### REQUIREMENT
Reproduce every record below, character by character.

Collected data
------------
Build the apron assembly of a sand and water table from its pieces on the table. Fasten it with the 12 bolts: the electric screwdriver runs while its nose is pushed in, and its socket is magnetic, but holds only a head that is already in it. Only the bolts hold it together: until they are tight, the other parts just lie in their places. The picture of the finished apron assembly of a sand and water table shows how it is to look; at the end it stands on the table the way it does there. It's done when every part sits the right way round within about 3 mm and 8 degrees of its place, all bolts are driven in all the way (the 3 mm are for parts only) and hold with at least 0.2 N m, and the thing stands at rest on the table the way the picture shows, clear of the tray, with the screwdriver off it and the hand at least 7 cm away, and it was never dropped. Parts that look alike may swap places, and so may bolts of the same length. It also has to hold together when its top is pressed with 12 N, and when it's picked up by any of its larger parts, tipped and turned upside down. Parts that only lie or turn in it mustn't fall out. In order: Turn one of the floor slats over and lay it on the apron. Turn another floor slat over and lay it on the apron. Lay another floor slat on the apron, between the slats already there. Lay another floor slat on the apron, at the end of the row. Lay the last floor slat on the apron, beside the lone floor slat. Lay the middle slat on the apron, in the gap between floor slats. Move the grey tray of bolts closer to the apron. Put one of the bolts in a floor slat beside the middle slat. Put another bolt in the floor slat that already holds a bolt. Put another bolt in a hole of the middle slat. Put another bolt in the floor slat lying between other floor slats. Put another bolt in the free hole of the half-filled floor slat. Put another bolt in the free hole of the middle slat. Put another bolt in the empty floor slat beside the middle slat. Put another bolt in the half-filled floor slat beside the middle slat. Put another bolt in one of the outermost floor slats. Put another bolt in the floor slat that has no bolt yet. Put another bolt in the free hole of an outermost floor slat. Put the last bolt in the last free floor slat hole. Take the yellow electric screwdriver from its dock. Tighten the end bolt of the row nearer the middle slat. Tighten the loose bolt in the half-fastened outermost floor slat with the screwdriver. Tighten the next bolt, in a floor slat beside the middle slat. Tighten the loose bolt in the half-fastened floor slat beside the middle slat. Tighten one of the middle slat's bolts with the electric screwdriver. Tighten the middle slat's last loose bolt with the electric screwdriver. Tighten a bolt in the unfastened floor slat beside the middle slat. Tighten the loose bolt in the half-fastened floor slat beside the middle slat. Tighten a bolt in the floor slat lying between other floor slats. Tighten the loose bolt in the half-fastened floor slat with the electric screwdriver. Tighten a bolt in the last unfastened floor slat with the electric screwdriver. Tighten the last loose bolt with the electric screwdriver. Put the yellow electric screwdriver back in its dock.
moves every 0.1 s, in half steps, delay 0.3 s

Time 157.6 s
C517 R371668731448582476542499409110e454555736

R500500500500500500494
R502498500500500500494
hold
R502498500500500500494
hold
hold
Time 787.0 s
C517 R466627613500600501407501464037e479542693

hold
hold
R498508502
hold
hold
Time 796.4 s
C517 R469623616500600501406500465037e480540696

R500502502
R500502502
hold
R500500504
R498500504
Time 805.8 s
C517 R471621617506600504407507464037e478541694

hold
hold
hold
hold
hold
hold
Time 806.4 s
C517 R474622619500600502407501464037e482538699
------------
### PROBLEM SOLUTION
Build the apron assembly of a sand and water table from its pieces on the table. Fasten it with the 12 bolts: the electric screwdriver runs while its nose is pushed in, and its socket is magnetic, but holds only a head that is already in it. Only the bolts hold it together: until they are tight, the other parts just lie in their places. The picture of the finished apron assembly of a sand and water table shows how it is to look; at the end it stands on the table the way it does there. It's done when every part sits the right way round within about 3 mm and 8 degrees of its place, all bolts are driven in all the way (the 3 mm are for parts only) and hold with at least 0.2 N m, and the thing stands at rest on the table the way the picture shows, clear of the tray, with the screwdriver off it and the hand at least 7 cm away, and it was never dropped. Parts that look alike may swap places, and so may bolts of the same length. It also has to hold together when its top is pressed with 12 N, and when it's picked up by any of its larger parts, tipped and turned upside down. Parts that only lie or turn in it mustn't fall out. In order: Turn one of the floor slats over and lay it on the apron. Turn another floor slat over and lay it on the apron. Lay another floor slat on the apron, between the slats already there. Lay another floor slat on the apron, at the end of the row. Lay the last floor slat on the apron, beside the lone floor slat. Lay the middle slat on the apron, in the gap between floor slats. Move the grey tray of bolts closer to the apron. Put one of the bolts in a floor slat beside the middle slat. Put another bolt in the floor slat that already holds a bolt. Put another bolt in a hole of the middle slat. Put another bolt in the floor slat lying between other floor slats. Put another bolt in the free hole of the half-filled floor slat. Put another bolt in the free hole of the middle slat. Put another bolt in the empty floor slat beside the middle slat. Put another bolt in the half-filled floor slat beside the middle slat. Put another bolt in one of the outermost floor slats. Put another bolt in the floor slat that has no bolt yet. Put another bolt in the free hole of an outermost floor slat. Put the last bolt in the last free floor slat hole. Take the yellow electric screwdriver from its dock. Tighten the end bolt of the row nearer the middle slat. Tighten the loose bolt in the half-fastened outermost floor slat with the screwdriver. Tighten the next bolt, in a floor slat beside the middle slat. Tighten the loose bolt in the half-fastened floor slat beside the middle slat. Tighten one of the middle slat's bolts with the electric screwdriver. Tighten the middle slat's last loose bolt with the electric screwdriver. Tighten a bolt in the unfastened floor slat beside the middle slat. Tighten the loose bolt in the half-fastened floor slat beside the middle slat. Tighten a bolt in the floor slat lying between other floor slats. Tighten the loose bolt in the half-fastened floor slat with the electric screwdriver. Tighten a bolt in the last unfastened floor slat with the electric screwdriver. Tighten the last loose bolt with the electric screwdriver. Put the yellow electric screwdriver back in its dock.
moves every 0.1 s, in half steps, delay 0.3 s

Time 157.6 s
C517 R371668731448582476542499409110e454555736

R500500500500500500494
R502498500500500500494
hold
R502498500500500500494
hold
hold
Time 787.0 s
C517 R466627613500600501407501464037e479542693

hold
hold
R498508502
hold
hold
Time 796.4 s
C517 R469623616500600501406500465037e480540696

R500502502
R500502502
hold
R500500504
R498500504
Time 805.8 s
C517 R471621617506600504407507464037e478541694

hold
hold
hold
hold
hold
hold
Time 806.4 s
C517 R474622619500600502407501464037e482538699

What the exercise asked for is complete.